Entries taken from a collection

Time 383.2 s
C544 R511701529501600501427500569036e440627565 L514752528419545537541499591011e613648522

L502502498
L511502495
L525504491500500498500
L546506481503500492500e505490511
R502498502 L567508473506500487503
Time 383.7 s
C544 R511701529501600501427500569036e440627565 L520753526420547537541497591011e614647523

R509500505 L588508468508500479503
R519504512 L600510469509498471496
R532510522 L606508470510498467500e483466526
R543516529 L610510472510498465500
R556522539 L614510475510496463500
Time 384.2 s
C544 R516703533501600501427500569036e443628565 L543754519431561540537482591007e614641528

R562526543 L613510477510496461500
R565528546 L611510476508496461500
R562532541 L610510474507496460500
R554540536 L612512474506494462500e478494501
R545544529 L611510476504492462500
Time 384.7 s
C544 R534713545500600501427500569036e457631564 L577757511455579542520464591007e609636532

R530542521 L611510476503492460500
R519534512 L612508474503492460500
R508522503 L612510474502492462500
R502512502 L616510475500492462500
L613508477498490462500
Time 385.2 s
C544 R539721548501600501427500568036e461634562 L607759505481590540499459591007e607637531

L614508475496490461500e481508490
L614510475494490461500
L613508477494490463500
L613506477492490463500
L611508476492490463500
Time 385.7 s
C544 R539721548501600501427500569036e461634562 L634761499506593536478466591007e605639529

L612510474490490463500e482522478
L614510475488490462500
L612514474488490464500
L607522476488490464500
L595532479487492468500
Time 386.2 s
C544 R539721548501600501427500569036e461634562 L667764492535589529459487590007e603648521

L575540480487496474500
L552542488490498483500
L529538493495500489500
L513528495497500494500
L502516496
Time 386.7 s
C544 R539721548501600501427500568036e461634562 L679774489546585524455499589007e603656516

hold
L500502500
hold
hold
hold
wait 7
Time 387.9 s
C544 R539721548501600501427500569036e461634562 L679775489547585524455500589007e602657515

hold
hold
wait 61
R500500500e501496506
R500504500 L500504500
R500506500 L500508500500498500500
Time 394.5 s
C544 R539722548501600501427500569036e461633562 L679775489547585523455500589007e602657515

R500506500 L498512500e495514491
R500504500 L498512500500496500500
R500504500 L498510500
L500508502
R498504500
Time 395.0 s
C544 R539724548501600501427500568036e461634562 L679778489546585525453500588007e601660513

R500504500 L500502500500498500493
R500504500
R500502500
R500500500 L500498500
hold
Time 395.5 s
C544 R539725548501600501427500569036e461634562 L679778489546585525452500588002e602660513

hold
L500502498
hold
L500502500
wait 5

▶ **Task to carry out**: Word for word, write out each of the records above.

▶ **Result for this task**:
Time 383.2 s
C544 R511701529501600501427500569036e440627565 L514752528419545537541499591011e613648522

L502502498
L511502495
L525504491500500498500
L546506481503500492500e505490511
R502498502 L567508473506500487503
Time 383.7 s
C544 R511701529501600501427500569036e440627565 L520753526420547537541497591011e614647523

R509500505 L588508468508500479503
R519504512 L600510469509498471496
R532510522 L606508470510498467500e483466526
R543516529 L610510472510498465500
R556522539 L614510475510496463500
Time 384.2 s
C544 R516703533501600501427500569036e443628565 L543754519431561540537482591007e614641528

R562526543 L613510477510496461500
R565528546 L611510476508496461500
R562532541 L610510474507496460500
R554540536 L612512474506494462500e478494501
R545544529 L611510476504492462500
Time 384.7 s
C544 R534713545500600501427500569036e457631564 L577757511455579542520464591007e609636532

R530542521 L611510476503492460500
R519534512 L612508474503492460500
R508522503 L612510474502492462500
R502512502 L616510475500492462500
L613508477498490462500
Time 385.2 s
C544 R539721548501600501427500568036e461634562 L607759505481590540499459591007e607637531

L614508475496490461500e481508490
L614510475494490461500
L613508477494490463500
L613506477492490463500
L611508476492490463500
Time 385.7 s
C544 R539721548501600501427500569036e461634562 L634761499506593536478466591007e605639529

L612510474490490463500e482522478
L614510475488490462500
L612514474488490464500
L607522476488490464500
L595532479487492468500
Time 386.2 s
C544 R539721548501600501427500569036e461634562 L667764492535589529459487590007e603648521

L575540480487496474500
L552542488490498483500
L529538493495500489500
L513528495497500494500
L502516496
Time 386.7 s
C544 R539721548501600501427500568036e461634562 L679774489546585524455499589007e603656516

hold
L500502500
hold
hold
hold
wait 7
Time 387.9 s
C544 R539721548501600501427500569036e461634562 L679775489547585524455500589007e602657515

hold
hold
wait 61
R500500500e501496506
R500504500 L500504500
R500506500 L500508500500498500500
Time 394.5 s
C544 R539722548501600501427500569036e461633562 L679775489547585523455500589007e602657515

R500506500 L498512500e495514491
R500504500 L498512500500496500500
R500504500 L498510500
L500508502
R498504500
Time 395.0 s
C544 R539724548501600501427500568036e461634562 L679778489546585525453500588007e601660513

R500504500 L500502500500498500493
R500504500
R500502500
R500500500 L500498500
hold
Time 395.5 s
C544 R539725548501600501427500569036e461634562 L679778489546585525452500588002e602660513

hold
L500502498
hold
L500502500
wait 5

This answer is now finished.